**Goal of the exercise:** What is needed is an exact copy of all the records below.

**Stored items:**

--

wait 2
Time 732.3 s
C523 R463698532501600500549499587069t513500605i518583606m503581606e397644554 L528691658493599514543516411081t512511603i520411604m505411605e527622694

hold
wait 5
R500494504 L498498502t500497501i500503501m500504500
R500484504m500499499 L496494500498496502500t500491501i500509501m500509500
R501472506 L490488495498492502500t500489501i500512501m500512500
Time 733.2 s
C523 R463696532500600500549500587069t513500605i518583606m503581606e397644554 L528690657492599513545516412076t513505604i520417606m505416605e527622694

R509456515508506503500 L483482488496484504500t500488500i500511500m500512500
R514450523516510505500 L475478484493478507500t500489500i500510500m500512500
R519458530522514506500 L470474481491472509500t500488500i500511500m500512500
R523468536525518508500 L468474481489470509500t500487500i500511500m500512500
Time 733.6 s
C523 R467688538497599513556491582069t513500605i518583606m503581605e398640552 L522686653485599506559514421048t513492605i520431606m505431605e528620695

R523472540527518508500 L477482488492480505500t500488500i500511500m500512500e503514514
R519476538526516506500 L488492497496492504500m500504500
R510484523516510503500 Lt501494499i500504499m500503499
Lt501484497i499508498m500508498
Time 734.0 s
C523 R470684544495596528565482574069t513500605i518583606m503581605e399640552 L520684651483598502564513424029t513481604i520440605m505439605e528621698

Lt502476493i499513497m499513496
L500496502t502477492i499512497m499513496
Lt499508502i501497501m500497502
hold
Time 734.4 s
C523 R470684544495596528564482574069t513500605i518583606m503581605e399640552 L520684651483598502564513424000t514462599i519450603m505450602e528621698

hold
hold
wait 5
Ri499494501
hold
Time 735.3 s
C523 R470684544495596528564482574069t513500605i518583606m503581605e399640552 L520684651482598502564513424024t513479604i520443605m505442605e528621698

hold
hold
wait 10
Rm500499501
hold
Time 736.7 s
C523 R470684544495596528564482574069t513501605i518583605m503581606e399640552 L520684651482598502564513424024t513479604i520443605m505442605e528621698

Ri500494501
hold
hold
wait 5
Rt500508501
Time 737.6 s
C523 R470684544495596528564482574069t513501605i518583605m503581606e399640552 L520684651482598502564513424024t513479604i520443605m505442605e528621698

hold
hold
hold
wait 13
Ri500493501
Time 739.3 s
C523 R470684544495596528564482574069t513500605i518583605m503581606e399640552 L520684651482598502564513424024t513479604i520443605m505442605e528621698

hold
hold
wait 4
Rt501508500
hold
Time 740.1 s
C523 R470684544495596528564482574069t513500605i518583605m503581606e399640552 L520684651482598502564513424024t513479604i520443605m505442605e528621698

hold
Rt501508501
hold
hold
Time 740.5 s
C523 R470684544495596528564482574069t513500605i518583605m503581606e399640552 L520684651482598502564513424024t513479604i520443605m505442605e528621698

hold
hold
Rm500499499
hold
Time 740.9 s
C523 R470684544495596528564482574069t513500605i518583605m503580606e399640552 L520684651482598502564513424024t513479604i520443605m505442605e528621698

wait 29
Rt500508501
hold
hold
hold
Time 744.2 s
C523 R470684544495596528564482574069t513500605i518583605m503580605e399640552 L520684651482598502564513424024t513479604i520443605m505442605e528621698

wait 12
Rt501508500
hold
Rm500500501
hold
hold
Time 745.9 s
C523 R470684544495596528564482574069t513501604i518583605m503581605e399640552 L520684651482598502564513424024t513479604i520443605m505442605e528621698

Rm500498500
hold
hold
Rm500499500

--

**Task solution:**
wait 2
Time 732.3 s
C523 R463698532501600500549499587069t513500605i518583606m503581606e397644554 L528691658493599514543516411081t512511603i520411604m505411605e527622694

hold
wait 5
R500494504 L498498502t500497501i500503501m500504500
R500484504m500499499 L496494500498496502500t500491501i500509501m500509500
R501472506 L490488495498492502500t500489501i500512501m500512500
Time 733.2 s
C523 R463696532500600500549500587069t513500605i518583606m503581606e397644554 L528690657492599513545516412076t513505604i520417606m505416605e527622694

R509456515508506503500 L483482488496484504500t500488500i500511500m500512500
R514450523516510505500 L475478484493478507500t500489500i500510500m500512500
R519458530522514506500 L470474481491472509500t500488500i500511500m500512500
R523468536525518508500 L468474481489470509500t500487500i500511500m500512500
Time 733.6 s
C523 R467688538497599513556491582069t513500605i518583606m503581605e398640552 L522686653485599506559514421048t513492605i520431606m505431605e528620695

R523472540527518508500 L477482488492480505500t500488500i500511500m500512500e503514514
R519476538526516506500 L488492497496492504500m500504500
R510484523516510503500 Lt501494499i500504499m500503499
Lt501484497i499508498m500508498
Time 734.0 s
C523 R470684544495596528565482574069t513500605i518583606m503581605e399640552 L520684651483598502564513424029t513481604i520440605m505439605e528621698

Lt502476493i499513497m499513496
L500496502t502477492i499512497m499513496
Lt499508502i501497501m500497502
hold
Time 734.4 s
C523 R470684544495596528564482574069t513500605i518583606m503581605e399640552 L520684651483598502564513424000t514462599i519450603m505450602e528621698

hold
hold
wait 5
Ri499494501
hold
Time 735.3 s
C523 R470684544495596528564482574069t513500605i518583606m503581605e399640552 L520684651482598502564513424024t513479604i520443605m505442605e528621698

hold
hold
wait 10
Rm500499501
hold
Time 736.7 s
C523 R470684544495596528564482574069t513501605i518583605m503581606e399640552 L520684651482598502564513424024t513479604i520443605m505442605e528621698

Ri500494501
hold
hold
wait 5
Rt500508501
Time 737.6 s
C523 R470684544495596528564482574069t513501605i518583605m503581606e399640552 L520684651482598502564513424024t513479604i520443605m505442605e528621698

hold
hold
hold
wait 13
Ri500493501
Time 739.3 s
C523 R470684544495596528564482574069t513500605i518583605m503581606e399640552 L520684651482598502564513424024t513479604i520443605m505442605e528621698

hold
hold
wait 4
Rt501508500
hold
Time 740.1 s
C523 R470684544495596528564482574069t513500605i518583605m503581606e399640552 L520684651482598502564513424024t513479604i520443605m505442605e528621698

hold
Rt501508501
hold
hold
Time 740.5 s
C523 R470684544495596528564482574069t513500605i518583605m503581606e399640552 L520684651482598502564513424024t513479604i520443605m505442605e528621698

hold
hold
Rm500499499
hold
Time 740.9 s
C523 R470684544495596528564482574069t513500605i518583605m503580606e399640552 L520684651482598502564513424024t513479604i520443605m505442605e528621698

wait 29
Rt500508501
hold
hold
hold
Time 744.2 s
C523 R470684544495596528564482574069t513500605i518583605m503580605e399640552 L520684651482598502564513424024t513479604i520443605m505442605e528621698

wait 12
Rt501508500
hold
Rm500500501
hold
hold
Time 745.9 s
C523 R470684544495596528564482574069t513501604i518583605m503581605e399640552 L520684651482598502564513424024t513479604i520443605m505442605e528621698

Rm500498500
hold
hold
Rm500499500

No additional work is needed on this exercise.